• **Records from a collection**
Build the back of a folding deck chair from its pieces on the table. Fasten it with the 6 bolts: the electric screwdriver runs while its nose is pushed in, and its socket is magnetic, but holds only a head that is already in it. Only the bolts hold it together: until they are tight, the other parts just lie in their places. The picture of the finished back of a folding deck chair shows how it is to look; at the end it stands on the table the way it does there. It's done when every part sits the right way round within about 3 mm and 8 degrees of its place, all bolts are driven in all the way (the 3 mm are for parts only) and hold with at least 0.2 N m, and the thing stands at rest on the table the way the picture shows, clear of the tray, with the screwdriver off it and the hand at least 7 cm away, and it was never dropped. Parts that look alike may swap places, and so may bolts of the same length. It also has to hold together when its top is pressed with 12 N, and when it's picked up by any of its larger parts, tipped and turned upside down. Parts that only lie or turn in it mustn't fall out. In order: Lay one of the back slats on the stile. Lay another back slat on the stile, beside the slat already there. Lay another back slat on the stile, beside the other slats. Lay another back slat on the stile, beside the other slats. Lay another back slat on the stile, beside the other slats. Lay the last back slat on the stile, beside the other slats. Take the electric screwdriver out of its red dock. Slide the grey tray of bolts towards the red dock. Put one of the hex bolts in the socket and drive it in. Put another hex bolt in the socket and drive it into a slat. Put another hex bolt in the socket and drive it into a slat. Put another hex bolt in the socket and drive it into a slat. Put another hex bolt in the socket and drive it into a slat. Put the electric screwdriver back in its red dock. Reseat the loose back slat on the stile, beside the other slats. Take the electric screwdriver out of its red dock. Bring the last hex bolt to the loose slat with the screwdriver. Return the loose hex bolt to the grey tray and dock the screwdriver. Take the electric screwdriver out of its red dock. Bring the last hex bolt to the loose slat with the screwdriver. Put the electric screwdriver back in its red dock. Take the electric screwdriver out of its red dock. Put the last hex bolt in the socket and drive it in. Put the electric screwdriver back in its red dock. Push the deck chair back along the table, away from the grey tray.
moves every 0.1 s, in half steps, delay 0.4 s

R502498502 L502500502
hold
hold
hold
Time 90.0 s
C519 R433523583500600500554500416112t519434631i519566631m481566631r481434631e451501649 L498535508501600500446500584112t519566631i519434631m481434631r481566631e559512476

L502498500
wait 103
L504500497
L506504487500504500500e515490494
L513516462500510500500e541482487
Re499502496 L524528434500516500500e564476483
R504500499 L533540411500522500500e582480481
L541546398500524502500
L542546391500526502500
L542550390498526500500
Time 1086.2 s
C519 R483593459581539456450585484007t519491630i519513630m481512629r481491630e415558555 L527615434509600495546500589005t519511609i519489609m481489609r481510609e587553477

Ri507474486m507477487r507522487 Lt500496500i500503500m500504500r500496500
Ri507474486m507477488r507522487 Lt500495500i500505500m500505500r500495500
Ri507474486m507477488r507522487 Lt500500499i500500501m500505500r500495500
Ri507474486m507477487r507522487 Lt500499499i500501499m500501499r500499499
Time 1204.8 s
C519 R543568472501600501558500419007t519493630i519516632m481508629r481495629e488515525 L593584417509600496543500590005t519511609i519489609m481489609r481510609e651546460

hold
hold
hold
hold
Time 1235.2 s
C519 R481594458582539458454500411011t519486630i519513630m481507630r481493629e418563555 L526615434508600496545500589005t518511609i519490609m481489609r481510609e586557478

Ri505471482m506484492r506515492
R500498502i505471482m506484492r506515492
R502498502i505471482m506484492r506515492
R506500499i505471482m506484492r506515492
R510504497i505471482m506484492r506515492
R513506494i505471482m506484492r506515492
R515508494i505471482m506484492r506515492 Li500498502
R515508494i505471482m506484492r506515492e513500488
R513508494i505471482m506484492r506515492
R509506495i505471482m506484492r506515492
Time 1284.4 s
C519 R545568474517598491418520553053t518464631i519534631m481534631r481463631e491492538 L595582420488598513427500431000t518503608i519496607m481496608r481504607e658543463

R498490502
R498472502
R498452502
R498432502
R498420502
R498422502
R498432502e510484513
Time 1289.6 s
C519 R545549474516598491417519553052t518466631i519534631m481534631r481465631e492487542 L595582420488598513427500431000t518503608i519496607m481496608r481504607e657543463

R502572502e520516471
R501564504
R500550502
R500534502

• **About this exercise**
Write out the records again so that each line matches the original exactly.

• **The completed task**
Build the back of a folding deck chair from its pieces on the table. Fasten it with the 6 bolts: the electric screwdriver runs while its nose is pushed in, and its socket is magnetic, but holds only a head that is already in it. Only the bolts hold it together: until they are tight, the other parts just lie in their places. The picture of the finished back of a folding deck chair shows how it is to look; at the end it stands on the table the way it does there. It's done when every part sits the right way round within about 3 mm and 8 degrees of its place, all bolts are driven in all the way (the 3 mm are for parts only) and hold with at least 0.2 N m, and the thing stands at rest on the table the way the picture shows, clear of the tray, with the screwdriver off it and the hand at least 7 cm away, and it was never dropped. Parts that look alike may swap places, and so may bolts of the same length. It also has to hold together when its top is pressed with 12 N, and when it's picked up by any of its larger parts, tipped and turned upside down. Parts that only lie or turn in it mustn't fall out. In order: Lay one of the back slats on the stile. Lay another back slat on the stile, beside the slat already there. Lay another back slat on the stile, beside the other slats. Lay another back slat on the stile, beside the other slats. Lay another back slat on the stile, beside the other slats. Lay the last back slat on the stile, beside the other slats. Take the electric screwdriver out of its red dock. Slide the grey tray of bolts towards the red dock. Put one of the hex bolts in the socket and drive it in. Put another hex bolt in the socket and drive it into a slat. Put another hex bolt in the socket and drive it into a slat. Put another hex bolt in the socket and drive it into a slat. Put another hex bolt in the socket and drive it into a slat. Put the electric screwdriver back in its red dock. Reseat the loose back slat on the stile, beside the other slats. Take the electric screwdriver out of its red dock. Bring the last hex bolt to the loose slat with the screwdriver. Return the loose hex bolt to the grey tray and dock the screwdriver. Take the electric screwdriver out of its red dock. Bring the last hex bolt to the loose slat with the screwdriver. Put the electric screwdriver back in its red dock. Take the electric screwdriver out of its red dock. Put the last hex bolt in the socket and drive it in. Put the electric screwdriver back in its red dock. Push the deck chair back along the table, away from the grey tray.
moves every 0.1 s, in half steps, delay 0.4 s

R502498502 L502500502
hold
hold
hold
Time 90.0 s
C519 R433523583500600500554500416112t519434631i519566631m481566631r481434631e451501649 L498535508501600500446500584112t519566631i519434631m481434631r481566631e559512476

L502498500
wait 103
L504500497
L506504487500504500500e515490494
L513516462500510500500e541482487
Re499502496 L524528434500516500500e564476483
R504500499 L533540411500522500500e582480481
L541546398500524502500
L542546391500526502500
L542550390498526500500
Time 1086.2 s
C519 R483593459581539456450585484007t519491630i519513630m481512629r481491630e415558555 L527615434509600495546500589005t519511609i519489609m481489609r481510609e587553477

Ri507474486m507477487r507522487 Lt500496500i500503500m500504500r500496500
Ri507474486m507477488r507522487 Lt500495500i500505500m500505500r500495500
Ri507474486m507477488r507522487 Lt500500499i500500501m500505500r500495500
Ri507474486m507477487r507522487 Lt500499499i500501499m500501499r500499499
Time 1204.8 s
C519 R543568472501600501558500419007t519493630i519516632m481508629r481495629e488515525 L593584417509600496543500590005t519511609i519489609m481489609r481510609e651546460

hold
hold
hold
hold
Time 1235.2 s
C519 R481594458582539458454500411011t519486630i519513630m481507630r481493629e418563555 L526615434508600496545500589005t518511609i519490609m481489609r481510609e586557478

Ri505471482m506484492r506515492
R500498502i505471482m506484492r506515492
R502498502i505471482m506484492r506515492
R506500499i505471482m506484492r506515492
R510504497i505471482m506484492r506515492
R513506494i505471482m506484492r506515492
R515508494i505471482m506484492r506515492 Li500498502
R515508494i505471482m506484492r506515492e513500488
R513508494i505471482m506484492r506515492
R509506495i505471482m506484492r506515492
Time 1284.4 s
C519 R545568474517598491418520553053t518464631i519534631m481534631r481463631e491492538 L595582420488598513427500431000t518503608i519496607m481496608r481504607e658543463

R498490502
R498472502
R498452502
R498432502
R498420502
R498422502
R498432502e510484513
Time 1289.6 s
C519 R545549474516598491417519553052t518466631i519534631m481534631r481465631e492487542 L595582420488598513427500431000t518503608i519496607m481496608r481504607e657543463

R502572502e520516471
R501564504
R500550502
R500534502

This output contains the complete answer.